Walter Scott trial: with 11 white juries result is predictable

Mostly white jury was chosen to decide the fate of the white former police officer who killed Walter Scott. All advocates of justice are outraged.

The 11 white people and one black man on the jury are expected to hear opening statements Thursday morning in Michael Slager’s murder trial. Michael Slager, 34, is charged with murder in the April 2015 shooting death of Walter Scott, 50, who was running from a traffic stop in North Charleston when Slager shot him in the back five times.  Slager faces between 30 years and life in prison if convicted of murder.

The video footage of Scott’s death on April 4, 2015, showed the two struggling and Scott running away as the officer fired at him eight times. Slager said Scott had grabbed his Taser and will argue self-defense at the trial.

The Washington Post reports that the jury was chosen from a predominantly white jury pool. Of the pool of 75 qualified jurors, 55 were white, 16 were black and the rest were other races. Attorneys for Slager used their strikes to dismiss nine potential jurors, seven of whom were minorities.

After a mostly white jury was chosen Wednesday to decide the fate of the white former police officer who killed Walter Scott, his attorney pressed on with a fruitless effort to move the trial and find new jurors who know less about the shooting and the video of it, says Post and Courier.

The trial’s start will come despite protests by Slager’s defense team, who expressed a fear that it would become a “bellwether” case for the nationwide scrutiny of police killings, particularly those targeting black men like Scott. The jury held up after prosecutors dropped a legal challenge, alleging the defense’s dismissal of seven minorities from the jury pool was racially motivated.

Though racial themes have persisted in the Walter Scott case since that day last year, Slager’s attorney has insisted that race never played a role in the confrontation.

Savage requested a change of venue because voir dire, the questioning meant to elicit jurors’ biases, fell short earlier this week, he argued.

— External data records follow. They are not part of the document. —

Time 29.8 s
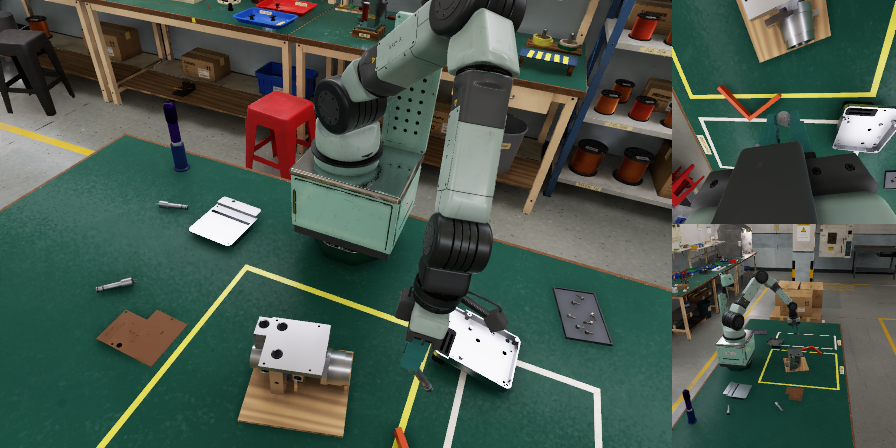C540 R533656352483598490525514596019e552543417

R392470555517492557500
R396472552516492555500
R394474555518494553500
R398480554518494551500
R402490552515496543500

The defense, he said, got little idea of the jurors’ views of Scott’s death and the video that emerged last year amid a wave of police criticism that was punctuated with chants of “black lives matter.”

Savage laid bare his qualms with “polluted” news coverage that didn’t show what happened before the video of the gunfire, and he asked for a more rural trial setting where there isn’t such “immeasurable saturation” of the case. He suggested Pickens, Union, Edgefield or Marion counties.

The presiding circuit judge, Clifton Newman, said he was unpersuaded by Savage’s argument, which included the attorney’s own testimony — an unusual scene in a criminal trial. He noted that the pool of prospective jurors had vowed cast aside their knowledge of the case.

“They … (said) that they could be fair and impartial,” Newman said. “We selected 18 jurors who shared that same sentiment.”

With such pretrial motions aside, the case will rest squarely in the hands of the six white men, five white women and one black man who make up the primary jury. They will be sworn in before the start of testimony Thursday at the county courthouse in downtown Charleston. Six alternates also were selected: two white men, two white women and two black women.

A state judge already dealt with a series of outstanding motions. According to Yahoo News he denied a request to move the trial of Michael Slager from Charleston. Circuit Judge Clifton Newman also refused a request to dismiss the indictment against Slager.

A request by the defense to block a dramatic cellphone video of the slaying was not immediately considered.

A defense attorney said the issue would be raised at the time the prosecution presents the evidence.

Under any curcumstances we can’t call fair the trial where white people hear the case about murder of black man Walter Scott. Even statictics shows that juror commonly dismiss charges against white killer. Remeber the Derrick Price‘s case which was over at April 8. This trial has rare chances to be different. Jury replacement is only possible way to restore justice.